A roast does me for at least 2 meals.

luckylavender · 03/05/2021 17:13

Why is this AIBU?

trappedsincesundaymorn · 03/05/2021 17:13

So if you hate them so much why have one on Christmas Day? Liberate yourself

Because somebody else has taken the time and effort to cook it. It's only once a year so not worth making a fuss about. I believe it's what's known as being polite.

LifeinPieces21 · 03/05/2021 17:14

I like having a roast on a Sunday in colder weather as Sunday is probably the only day I'm at home most of the day. We like it. Saying that pre covid and when my Grandma was alive we used to eat out with my family most Sundays and I would have a variety of things.

On hot Sundays we might stick the bbq on and be in the garden all afternoon or have a salad.

If people love them though then I can't see it as unnecessary, surely everyone just have what they like.

I have wine every Saturday and I know a lot of Mumsnetters think that is shocking and totally unnecessary but I'd say do what ever you want.

EastWestWhosBest · 03/05/2021 17:15

I work with a women who couldn’t understand that I don’t cook a roast on a Sunday. I don’t mean surprised, she genuinely couldn’t understand it. When she found out I didn’t cook a Sunday roast then the only thing she could think was that we go out for one. When I told her that we usually either go out for breakfast so don’t eat again until tea time or we eat something that isn’t a roast she just couldn’t understand.

I grew up never having a Sunday roast. My mother’s very reasoned argument was that everyone else has the day off so why shouldn’t she. Also no one has done anything to warrant such a big meal. And with a family of just 3 it really wasn’t worth doing.

kavalkada · 03/05/2021 17:15

I live in a country where lot of families have roast on sunday, but we do not have gravy with a roast, just meat, roast potatoes, broccoli, carrots, cauliflower, onions. I'll have to try and make a gravy once, and yorkshire puddings, they look amazing.

MadMadMadamMim · 03/05/2021 17:15

I do one probably every couple of weeks, but I'm always surprised at people complaining it's a 'faff'. A bit like Christmas dinner.

I would generally say it's probably one of the simplest things to do - you literally just shove things in the oven and roast them. It's an awful lot less faffy than a great many 'ordinary' meals.
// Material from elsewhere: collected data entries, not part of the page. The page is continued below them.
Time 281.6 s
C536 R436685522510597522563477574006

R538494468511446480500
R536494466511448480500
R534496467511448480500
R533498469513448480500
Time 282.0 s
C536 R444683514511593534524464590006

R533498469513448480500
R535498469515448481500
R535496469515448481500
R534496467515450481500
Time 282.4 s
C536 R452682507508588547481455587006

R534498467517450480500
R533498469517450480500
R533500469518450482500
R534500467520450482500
I'm looking at you, lasagna...

Mellonsprite · 03/05/2021 17:17

We have one most weeks but change the meat & veg, so a roast chicken is served with different veg than beef for instance. Always have gravy and mostly Yorkshire puds though.
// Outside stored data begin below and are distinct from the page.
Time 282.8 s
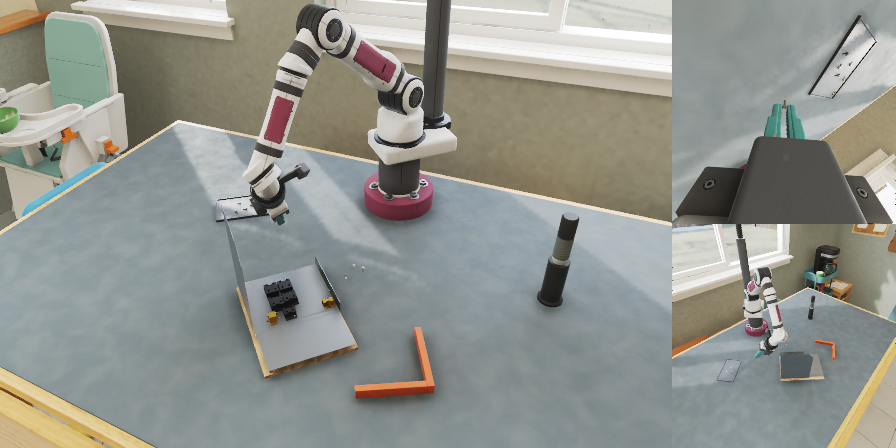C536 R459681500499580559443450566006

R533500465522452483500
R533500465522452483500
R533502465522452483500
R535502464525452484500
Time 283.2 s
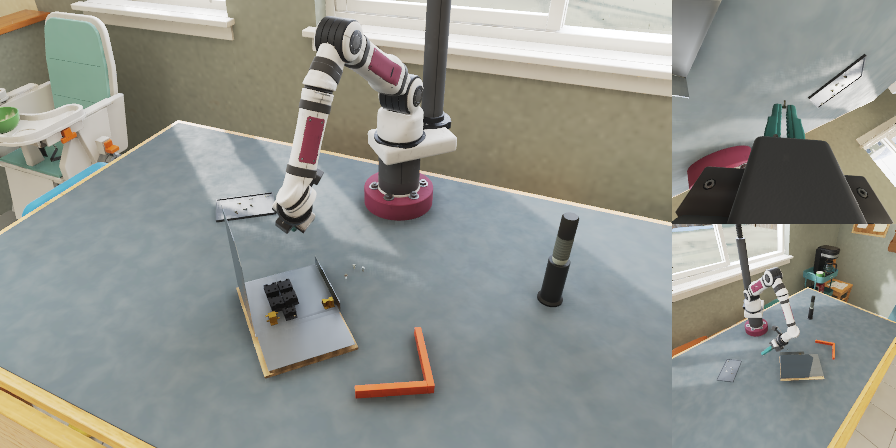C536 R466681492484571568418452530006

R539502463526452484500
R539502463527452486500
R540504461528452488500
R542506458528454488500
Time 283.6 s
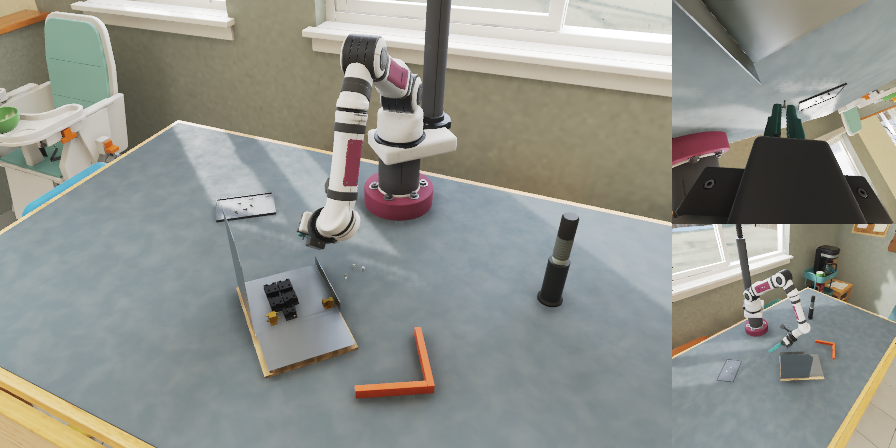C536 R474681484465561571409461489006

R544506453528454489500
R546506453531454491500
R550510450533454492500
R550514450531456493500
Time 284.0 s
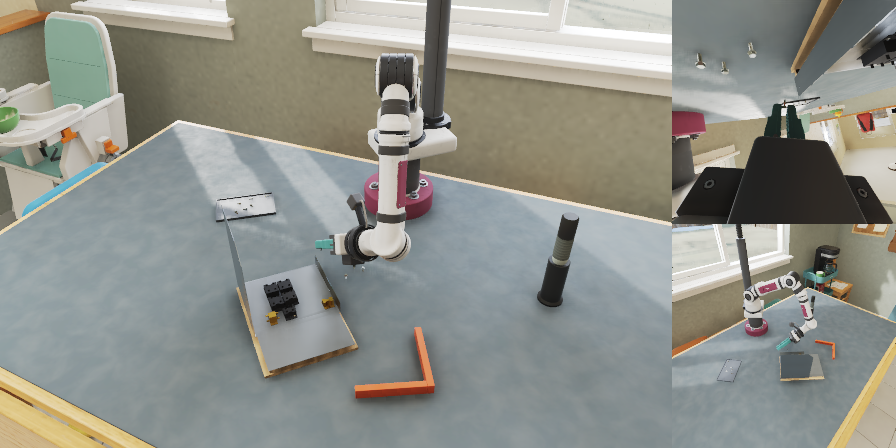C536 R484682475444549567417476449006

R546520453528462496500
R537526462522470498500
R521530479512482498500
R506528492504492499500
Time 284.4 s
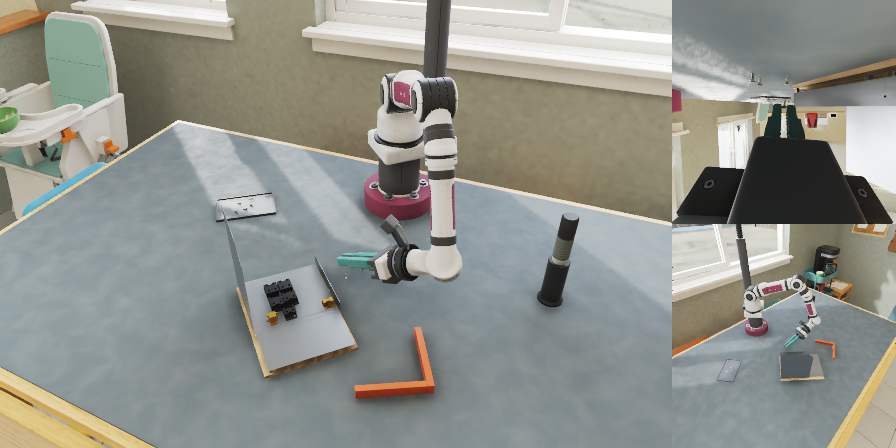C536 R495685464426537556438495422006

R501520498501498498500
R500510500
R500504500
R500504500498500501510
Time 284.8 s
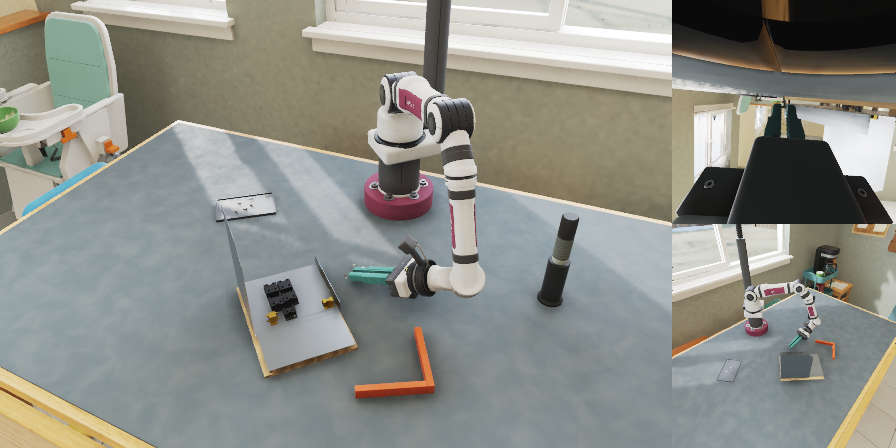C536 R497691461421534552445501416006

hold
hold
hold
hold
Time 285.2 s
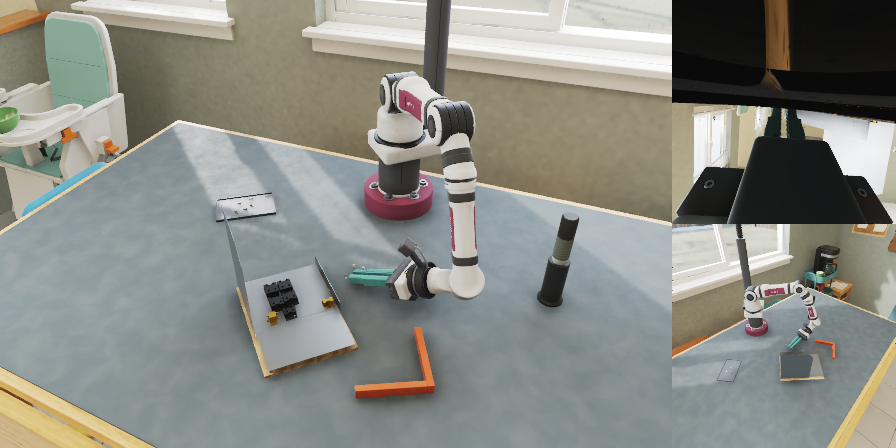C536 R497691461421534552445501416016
LifeinPieces21 · 03/05/2021 17:18

I also agree it doesn't take that long, well not my version of a Sunday Roast.

Macaronirabbit · 03/05/2021 17:19

We have a roast most weeks unless its really hot. DC love a roast and would probably start a riot if there wasn't one. I hate the aftermath of a roast on a MOnday morning though.

LifeinPieces21 · 03/05/2021 17:20

@Mellonsprite

We have one most weeks but change the meat & veg, so a roast chicken is served with different veg than beef for instance. Always have gravy and mostly Yorkshire puds though.
Yes, if we don't have one on a Sunday I do one midweek. Good way to get the Husband and Teenager to eat lots of veg 🙂
Georgyporky · 03/05/2021 17:20

A roast is probably the easiest meal I cook. Not much preparation involved, then it's just a matter of timing.

And I don't have to think about what to cook, delve into recipe books etc.

DietrichandDiMaggio · 03/05/2021 17:21

I would happily eat one every Sunday, but not if I was expected to cook it.